Looking at the man page, I'd say it was designed to be fast and
efficient rather than easy-to-use. You feed it the regex, it compiles
it into a buffer, then you use the compiled form. There is a thicket of
compiler and error flags.

>> Sounds like you are running on a reasonably well adminisited server. One
>> small sugestion I'd make is to make your files read only (to all). If
>> you are not making a lot of updates it doesn't complicate things much

Nothing's writeable-to-all. I actually do a number of updates, in fact
there are cron jobs scrubbing and polishing in the wee hours.

>> From: "Stephen J. Turnbull" <stephen@example.com>
>> >>>>> "Jim" == Jim Breen <Jim.Breen@example.com> writes:
>> 
>>     Jim> Can you be more specific about the risks? As I understand it,
>>     Jim> doing a system("foobar par1 par2"); just stokes up /bin/sh
>>     Jim> under my account (it's usually cgiwrap or equivalent) and
>>     Jim> runs foobar.
>> 
>> ISTR that the main direct system risks come from the environment
>> (especially things like LD_PRELOAD).  The indirect risks come from the
>> fact that most command line apps are written assuming that the user is
>> right there and authorized.  They are large with many complex options
>> (especially the GNU versions), with lots of legacy code.  You really
>> can't depend on all buffer and array accesses being bounds-checked,
>> etc.

I've checked the environment that a system()-invoked program gets, and
there's no LD_PRELOAD. In fact it's pretty much the environment the
httpd instance gets. As for bound-checking, well I'm far from being sin
free on that.

>> You also have to be sure that you get the protection against quote
>> characters right.  Note that if you're using "" for the regexp
>> argument in your system() call, you probably need to strip out $ and
>> `, since they're interpreted and the results interpolated.  Of course,
>> ` can do anything that you can, and at least some shells accept $
>> extensions that call programs (although I don't know if they do if
>> called as /bin/sh, but see next para).

I think that goes to the crux of it.
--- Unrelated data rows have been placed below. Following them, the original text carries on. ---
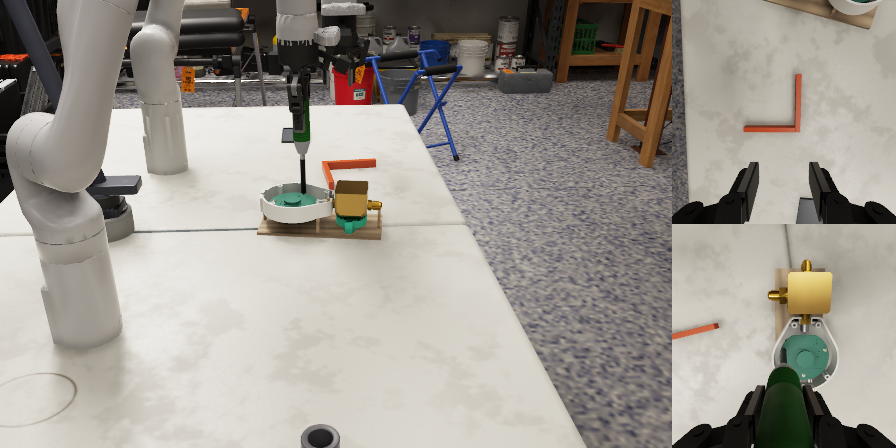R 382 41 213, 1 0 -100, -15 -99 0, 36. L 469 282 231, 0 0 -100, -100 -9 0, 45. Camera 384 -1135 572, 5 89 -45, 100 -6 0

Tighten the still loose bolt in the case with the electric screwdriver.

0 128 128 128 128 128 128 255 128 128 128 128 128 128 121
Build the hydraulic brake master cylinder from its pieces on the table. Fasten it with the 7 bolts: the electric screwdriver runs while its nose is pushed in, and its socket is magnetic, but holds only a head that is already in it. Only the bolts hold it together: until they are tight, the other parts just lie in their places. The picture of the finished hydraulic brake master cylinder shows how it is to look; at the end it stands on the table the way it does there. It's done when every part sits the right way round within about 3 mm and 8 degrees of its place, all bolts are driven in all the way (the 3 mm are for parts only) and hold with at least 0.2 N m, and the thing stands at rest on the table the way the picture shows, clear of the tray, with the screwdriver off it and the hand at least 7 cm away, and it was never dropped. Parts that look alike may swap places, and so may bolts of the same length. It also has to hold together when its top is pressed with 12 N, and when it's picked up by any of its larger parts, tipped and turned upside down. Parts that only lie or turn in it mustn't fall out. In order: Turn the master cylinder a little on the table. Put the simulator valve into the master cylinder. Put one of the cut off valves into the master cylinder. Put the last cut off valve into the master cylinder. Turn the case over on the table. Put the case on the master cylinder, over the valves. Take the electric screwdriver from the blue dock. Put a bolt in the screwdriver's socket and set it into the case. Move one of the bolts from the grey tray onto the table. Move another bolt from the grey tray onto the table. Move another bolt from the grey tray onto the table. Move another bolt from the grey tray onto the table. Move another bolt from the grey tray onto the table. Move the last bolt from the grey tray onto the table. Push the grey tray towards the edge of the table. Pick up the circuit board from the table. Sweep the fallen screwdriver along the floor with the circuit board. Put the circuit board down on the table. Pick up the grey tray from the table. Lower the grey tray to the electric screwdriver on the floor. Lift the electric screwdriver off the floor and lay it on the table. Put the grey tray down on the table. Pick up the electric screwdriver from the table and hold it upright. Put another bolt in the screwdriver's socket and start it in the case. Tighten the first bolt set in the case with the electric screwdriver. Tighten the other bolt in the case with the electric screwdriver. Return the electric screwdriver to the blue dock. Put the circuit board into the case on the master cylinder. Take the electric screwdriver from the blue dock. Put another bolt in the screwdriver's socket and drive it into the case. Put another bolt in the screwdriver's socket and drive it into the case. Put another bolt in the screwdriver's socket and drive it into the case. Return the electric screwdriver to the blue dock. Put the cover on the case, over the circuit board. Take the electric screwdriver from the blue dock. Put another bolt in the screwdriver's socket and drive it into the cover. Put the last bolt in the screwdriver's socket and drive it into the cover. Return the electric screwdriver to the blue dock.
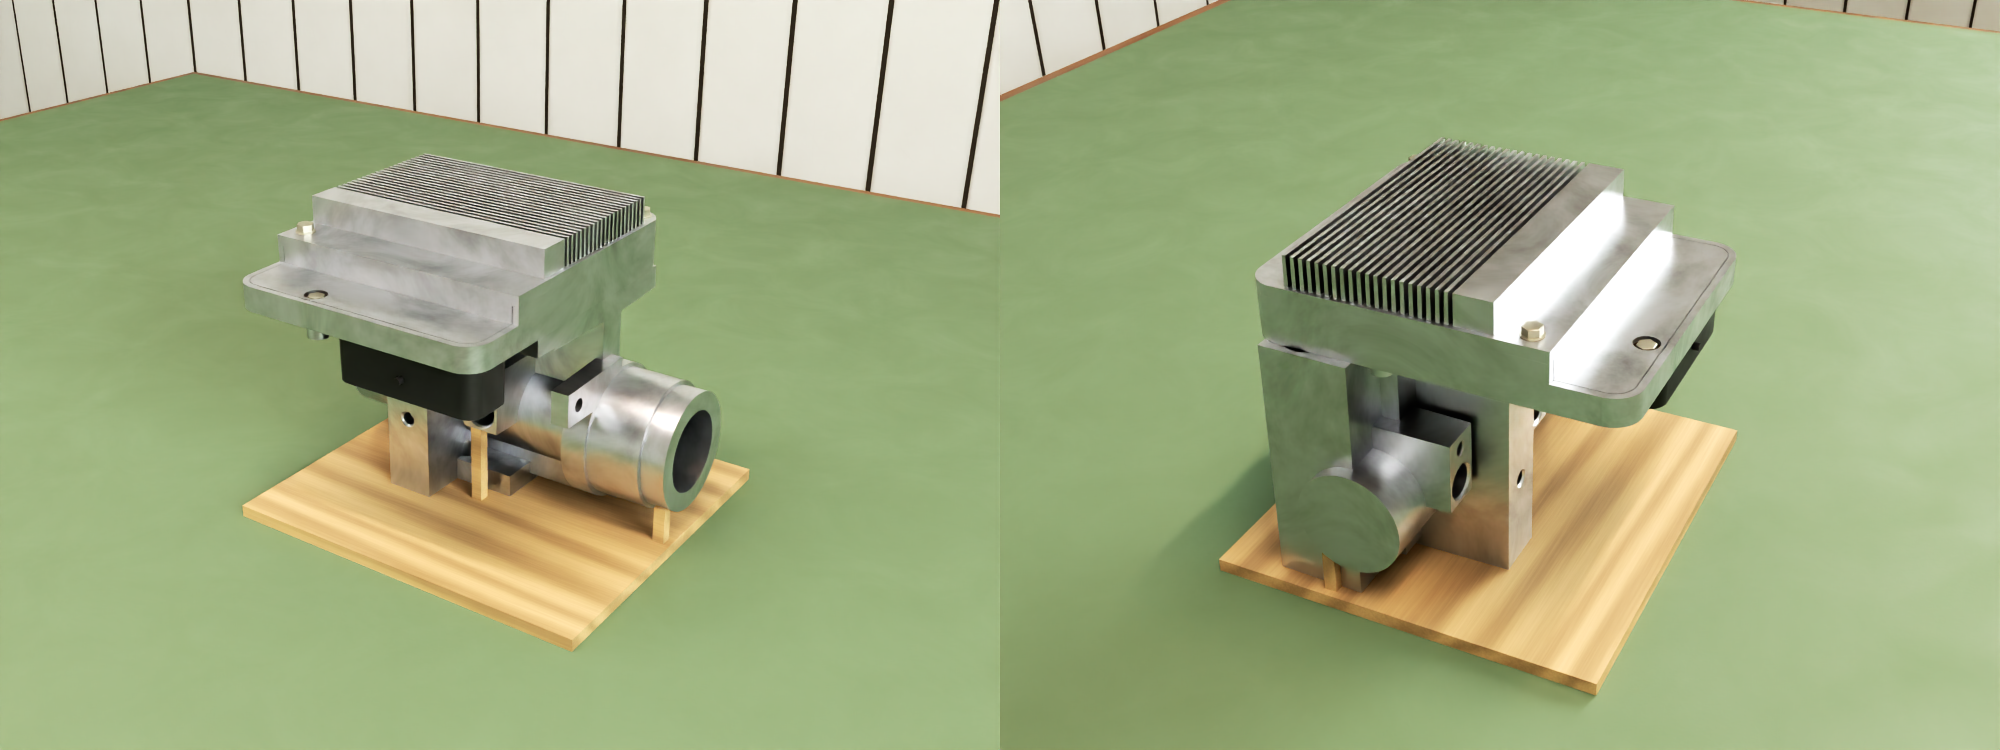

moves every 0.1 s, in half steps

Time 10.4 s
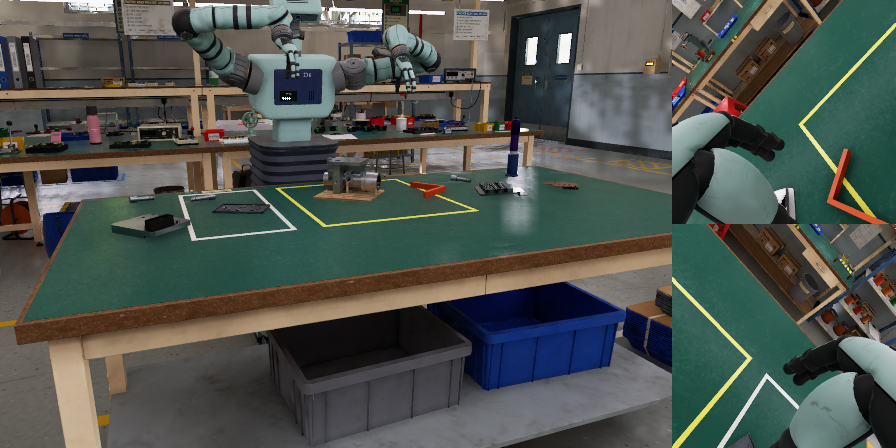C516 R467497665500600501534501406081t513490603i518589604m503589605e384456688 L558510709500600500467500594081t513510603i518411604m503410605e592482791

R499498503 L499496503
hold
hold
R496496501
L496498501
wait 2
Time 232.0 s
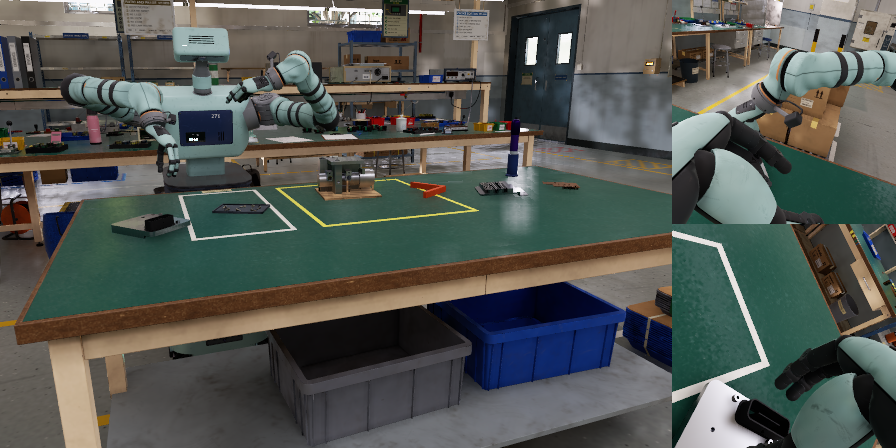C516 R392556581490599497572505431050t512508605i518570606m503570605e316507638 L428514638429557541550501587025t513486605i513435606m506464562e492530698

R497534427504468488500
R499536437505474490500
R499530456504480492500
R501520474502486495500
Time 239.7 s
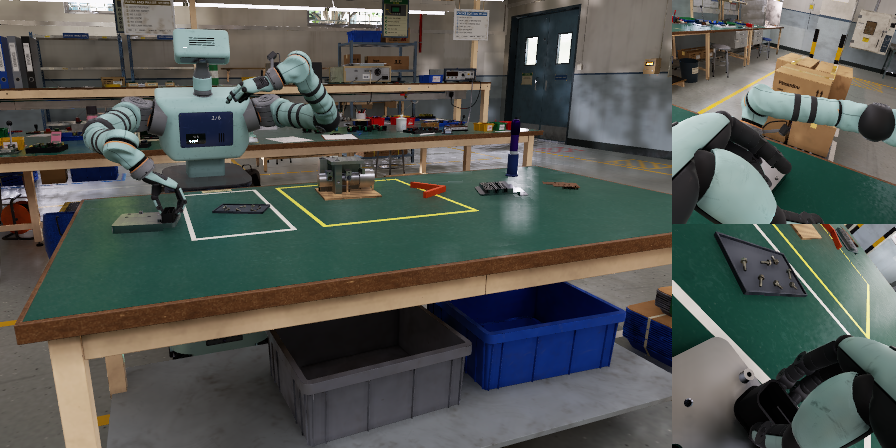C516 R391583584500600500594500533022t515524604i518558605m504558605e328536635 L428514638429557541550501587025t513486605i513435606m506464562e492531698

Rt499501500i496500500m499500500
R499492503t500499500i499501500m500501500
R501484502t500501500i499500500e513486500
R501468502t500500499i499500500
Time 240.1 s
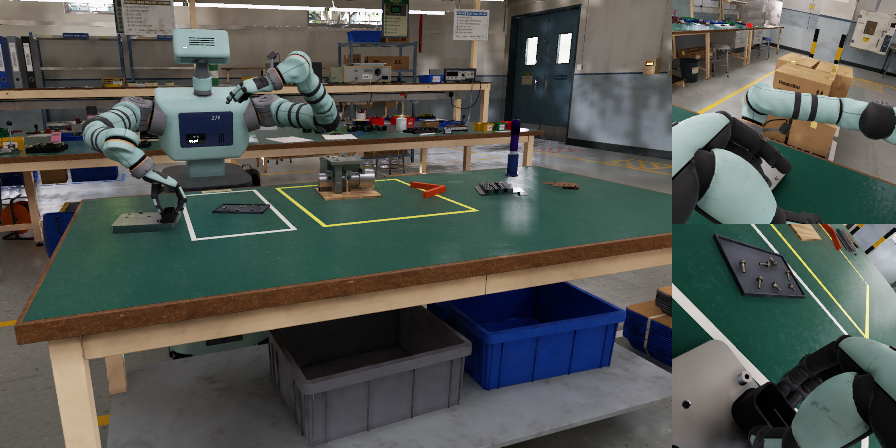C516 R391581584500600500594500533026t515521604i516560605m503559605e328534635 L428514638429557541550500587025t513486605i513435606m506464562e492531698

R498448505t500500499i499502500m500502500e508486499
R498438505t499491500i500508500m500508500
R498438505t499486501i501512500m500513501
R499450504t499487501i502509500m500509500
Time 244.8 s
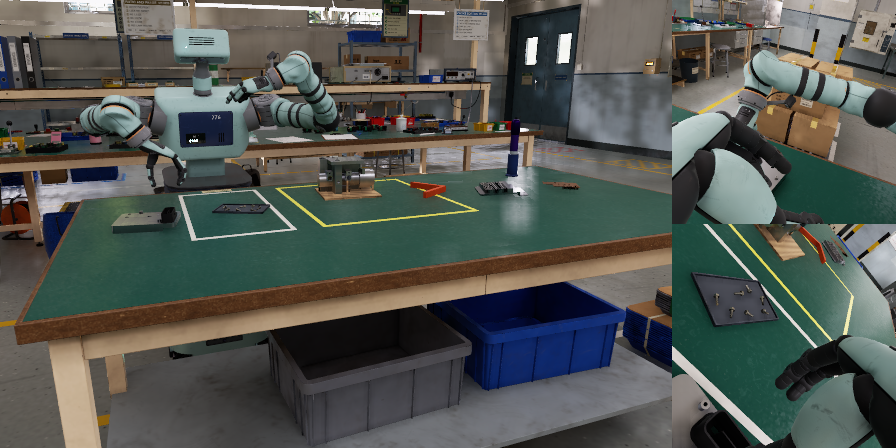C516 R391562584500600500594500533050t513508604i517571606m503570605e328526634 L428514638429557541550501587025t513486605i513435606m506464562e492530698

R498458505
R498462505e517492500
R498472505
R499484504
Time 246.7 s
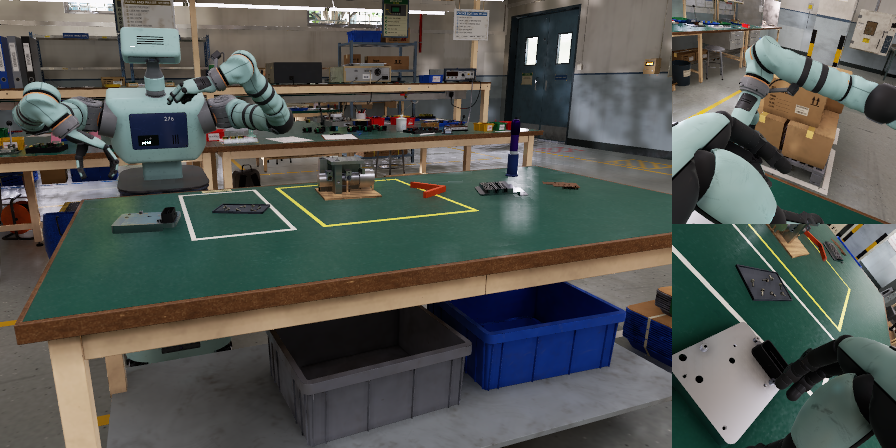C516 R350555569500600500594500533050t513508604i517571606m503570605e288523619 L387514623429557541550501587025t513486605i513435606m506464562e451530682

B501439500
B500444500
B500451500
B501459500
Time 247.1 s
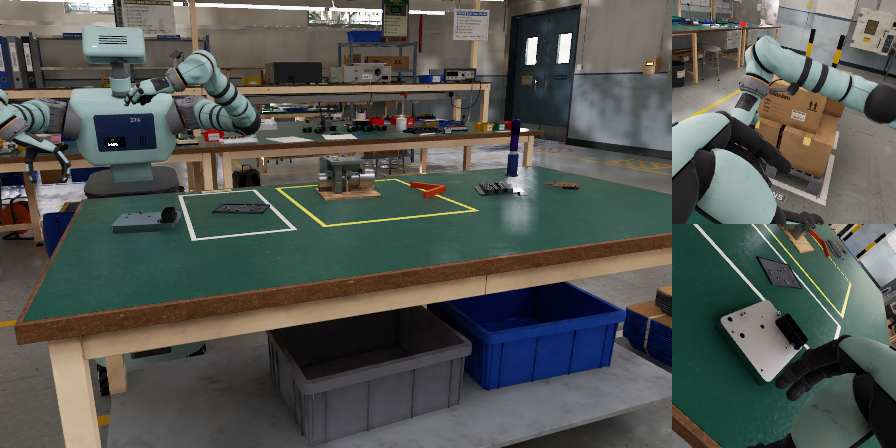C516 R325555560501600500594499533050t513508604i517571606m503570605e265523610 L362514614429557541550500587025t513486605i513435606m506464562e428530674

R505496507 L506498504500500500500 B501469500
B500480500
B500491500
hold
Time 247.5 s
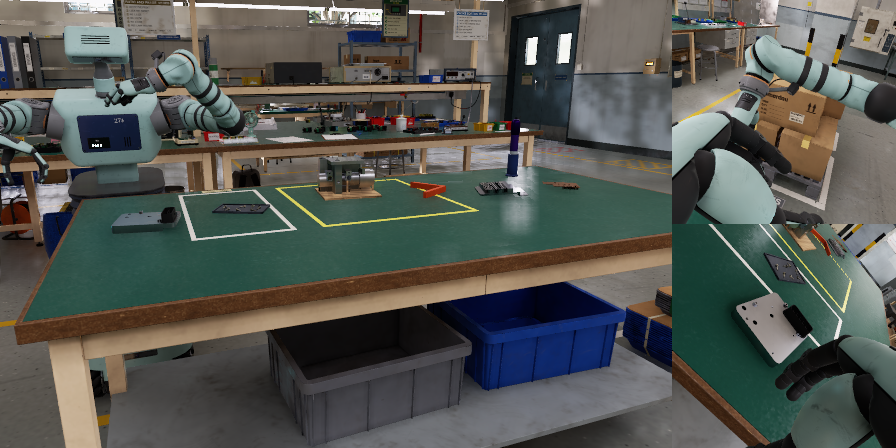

I've backed away from any thought
of letting user-generated strings near a command-line, regardless of
vetting. The trial version I'm running does a 
system("egrep -i -f paramfile-nnnn text-file > resultsfile-nnnn"); with
the user string in paramfile-nnnn (nnnn is the PID). Since the user
string never get into the command-line, and is only pulled in by egrep
once it starts executing, I don't think there's much risk of a hack that
way. Yes, there's always chance of an overflow once egrep starts, but
I think it's probably no different to the case where I did my own 
regcomp/regexec calls.

>> Also, /bin/sh is not terribly portable; ash, bash, and zsh all flunk
>> as POSIX shells in different ways.  (Maybe recent versions of ash are
>> OK.)  The problems with bash and zsh are not of interest to POSIX-
>> conforming scripts, they're impermissible extensions, but they are
>> extensions that conceivably could be used by hackers.  (No, I don't
>> know specifically; the point is that since I don't know, I have to
>> assume they are a risk.)

I thought /bin/sh was a sort-of lowest common denominator when it came
to shells. Certainly I'm not asking for anything but a pipe and a simple
redirection of STDOUT. Even DOS could do that.

>>     Jim> I'm not doing it with anything suid, etc. I don't have su
>>     Jim> rights on the host.
>> 
>> Do you have a shell account?  Does the host have a working C compiler
>> on it?  If the answer to both questions is "yes", then the possibility
>> of a hostile agent using a web exploit to achieve shell access via
>> your account, and from there trampolining to root cannot be
>> discounted.  Again, I don't know the details, but AFAICT at the time
>> it's been done to me, so I know it's possible.  :-/

It's yes to both, on at least one site. But I don't really think what
I'm suggesting is raising the chance.

>> From: Alain Hoang <hoanga@example.com>
>> 
>> 	Wow, I learned a lot myself.

I always do from Stephen.

>> 	I believe Dr. Turnbull covered everything I could possibly think of
>> and more in terms of what to worry about from a security aspect of
>> running a CGI script that pipes the output from an egrep (with
>> proper escapes).

Erm. The output from the egrep is piped through "head -nnn" simply to
limit the results, and then goes to workfile. Then the CGI program
opens the workfile and reads it in copying the contents into the
generated HTML response. I don't think the risk is high.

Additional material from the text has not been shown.